Nein, das ist nicht schön. Kann nicht schön sein. Da hat man monatelang an einer Inszenierung gearbeitet, sich Gedanken gemacht, sich ausgetauscht, Ideen entwickelt, Ideen verworfen, Ideen auf die Bühne gebracht. Premierenfieber ausgebrütet, sich gegenseitig toi toi toi über die Schulter gespuckt, Luft anhaltend die erste Vorstellung verfolgt (oder auch nicht, wie wir sehen werden). Dann: der Moment. Der Vorhang, der letzte, fällt, der Vorhang öffnet sich wieder, für den Schlussapplaus. Und die Meute, das Publikum, das geschätzte oder verfluchte — klatscht. Oder eben: buht.

Ja, das passiert, erzählt Tobias Kratzer in der hr2-Sendung „Menschen und ihre Musik”. Der Theater- und Opernregisseur bringt regelmäßig neue Inszenierungen auf die Theaterbühnen (zuletzt etwa, von mir heiß geschätzt: Die ersten Menschen, in der Oper Frankfurt) und kennt den Moment, wenn man als Regisseur nach einer Premiere auf die Bühne und damit vor sein Publikum tritt und sich hin und wieder Pfiffe oder böse Rufe abholen muss.

„Ich weiß es meistens schon, ob oder wann ein Buh kommt”, sagt Kratzer. Bei klassischen Stücken, etwa von Richard Wagner, sei dies fast unausweichlich. Zu bekannt seien seine Werke, zu sehr hat doch jede Operngängerin eine Meinung zu den großen Wagneropern.
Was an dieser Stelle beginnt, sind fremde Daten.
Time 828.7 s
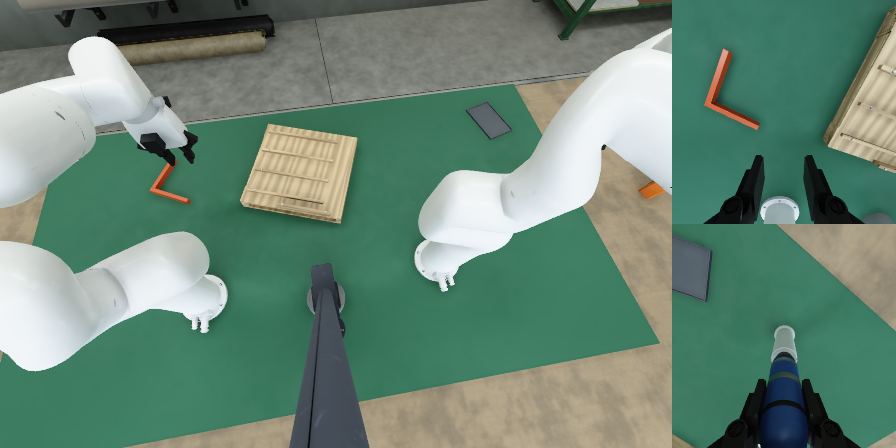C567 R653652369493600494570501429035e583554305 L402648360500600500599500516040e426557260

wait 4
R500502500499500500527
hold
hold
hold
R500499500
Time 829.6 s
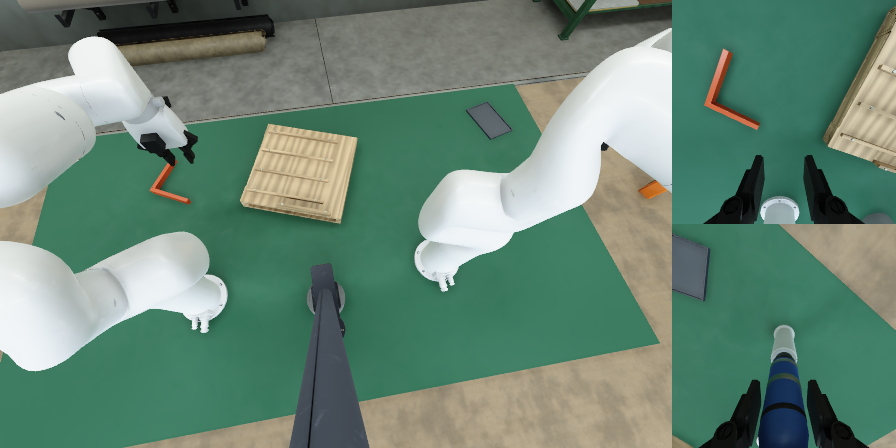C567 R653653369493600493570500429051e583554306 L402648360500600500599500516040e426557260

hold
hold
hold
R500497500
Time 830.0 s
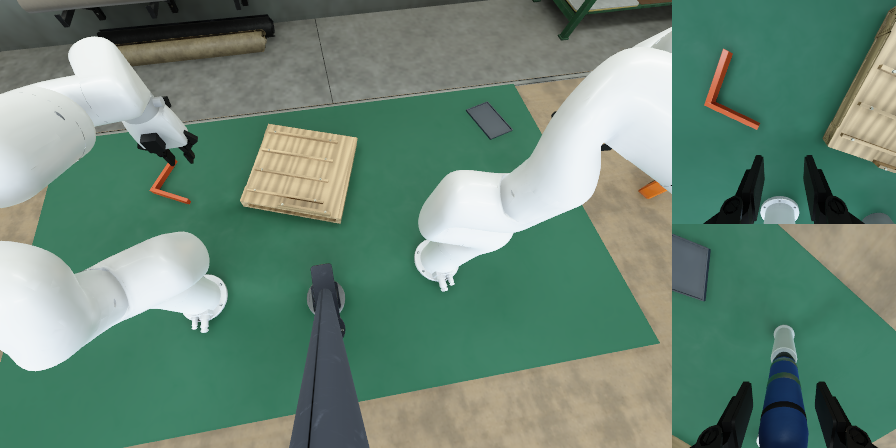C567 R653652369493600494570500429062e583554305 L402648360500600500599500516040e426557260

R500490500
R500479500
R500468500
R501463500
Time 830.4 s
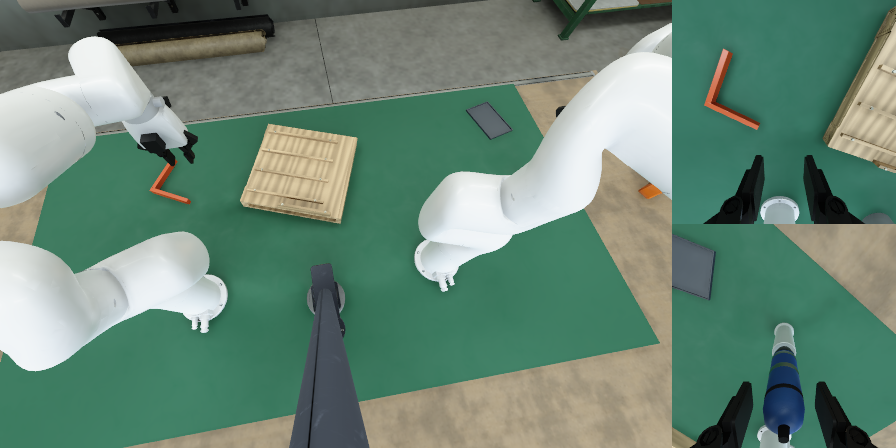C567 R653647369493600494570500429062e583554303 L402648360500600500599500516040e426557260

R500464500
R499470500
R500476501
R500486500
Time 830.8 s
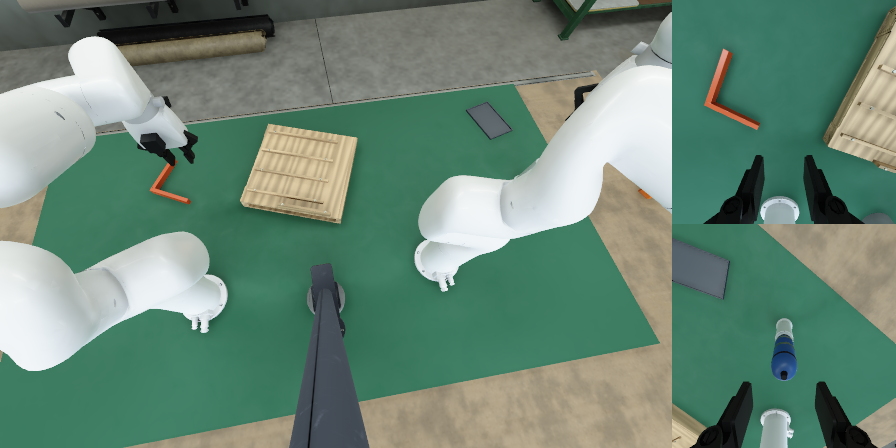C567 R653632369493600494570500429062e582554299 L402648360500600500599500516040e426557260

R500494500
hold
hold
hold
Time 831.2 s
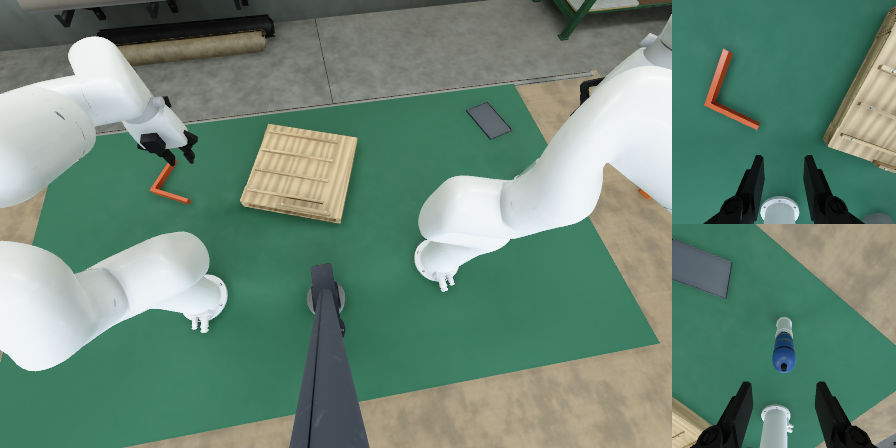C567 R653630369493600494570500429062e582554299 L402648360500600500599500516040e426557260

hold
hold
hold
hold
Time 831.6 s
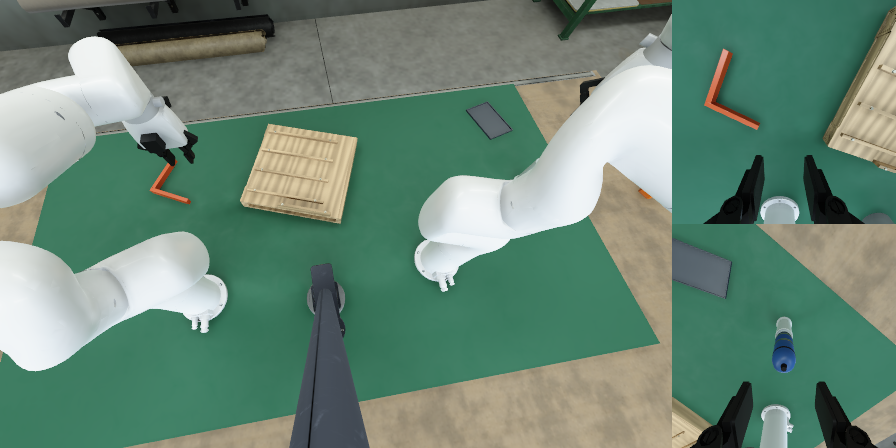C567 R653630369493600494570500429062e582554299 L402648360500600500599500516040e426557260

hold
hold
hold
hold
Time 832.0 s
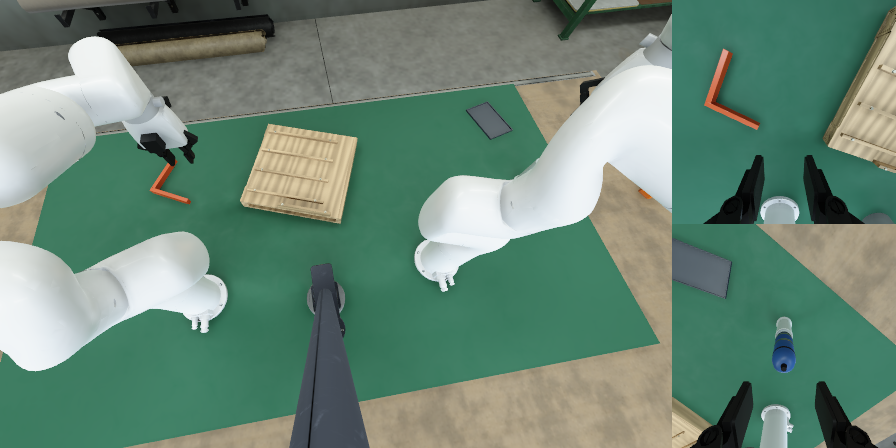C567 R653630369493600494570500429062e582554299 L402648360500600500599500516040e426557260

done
Aber selbst, wenn man „intellektuell darauf eingestellt sei”, wie Kratzer sagt, sich also innerlich und gedanklich schon wappnet, dass die gerade gezeigte Inszenierung vielleicht nicht jedem gefalle, ist es erst einmal ein „gewisses schockhaftes Moment”, wenn einem „aus mehreren Kehlen ein Buh entgegenschallt”. „Eigentümlich” sei das für ihn, dass ein Missfallen in so einer … (und hier lacht er, als würde er es nicht gar zu ernst nehmen) „vorzivilisatorischen Form” geäußert werde.

„Ich habe doch selber gar nichts geleistet“

Doch dann erklärt er etwas Überraschendes: Es ist gar nicht mal das Schlimmste, auf die Bühne zu treten, die Buhs entgegen zu nehmen und dazu zu lächeln, seinen „Kopf hinzuhalten”, wie Kratzer sagt. Fast noch unwohler fühle sich der Regisseur, wenn er nach einem Premierenstück reinen Applaus ernte. Denn: Er selber habe ja an eben diesem Abend nichts geleistet. Da sind die Sänger, die Orchestermusiker, die Dirigentin, die ganzen Hinter-der-Bühne-Werkelnden, er selber aber, der Premieren ohnehin meidet, lieber ein Bier trinkt oder schon einmal den Koffer für die Abreise packt, er selber erlebe jedenfalls keine „großen Adrenalinstöße” während dieser zwei oder drei Stunden.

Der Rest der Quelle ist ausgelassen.